Non‑Antibiotic Strategies Against Acinetobacter baumannii: Review Highlights

A narrative review in Antibiotics surveys emerging non-antibiotic and adjunctive approaches for controlling multidrug-resistant Acinetobacter baumannii, describing a literature base that is largely laboratory and model-system work, with fewer in vivo and human reports. The authors organize the discussion into four broad strategy domains: disrupting essential metabolic pathways, nanotechnology-based delivery and metal nanoparticles, bacteriophages, and repurposing approved drugs as alternative or adjunctive candidates. Across sections, the review points to common challenges these modalities aim to address, including limited antibiotic penetration, biofilm persistence, and rising resistance phenotypes.

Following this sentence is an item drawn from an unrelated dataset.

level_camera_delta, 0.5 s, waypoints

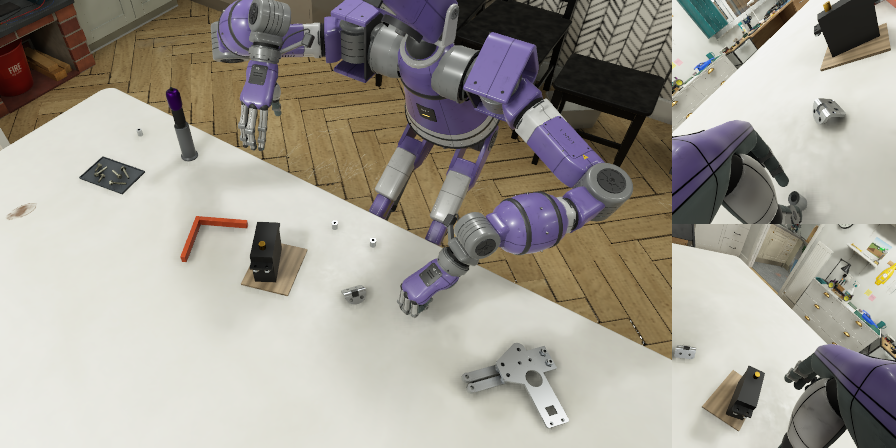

In the metabolic-targeting section, the authors describe efforts to “hijack” A. baumannii’s metabolic adaptability by focusing on pathways and nodes discussed as relevant to fitness, resistance phenotypes, or virulence in experimental systems, including examples from carbon utilization and central metabolism. They also note studies that combine metabolic perturbations with conventional agents in animal infection models, presenting these as observations supporting further exploration rather than established clinical approaches. In parallel, the drug-repositioning section frames repurposing as leveraging existing development pathways and safety datasets, while noting that antimicrobial activity is most often shown in screening-style in vitro assays and selected in vivo models. Examples in the review include selective serotonin reuptake inhibitors (such as sertraline, paroxetine, and fluoxetine) and the calcium channel blocker fendiline, which the authors describe as having reported activity against A. baumannii in preclinical studies. The review also highlights translational constraints for repurposed agents, including an author-described gap between inhibitory concentrations reported in vitro and plasma levels typically achieved with standard dosing, leaving this category predominantly preclinical in the synthesis.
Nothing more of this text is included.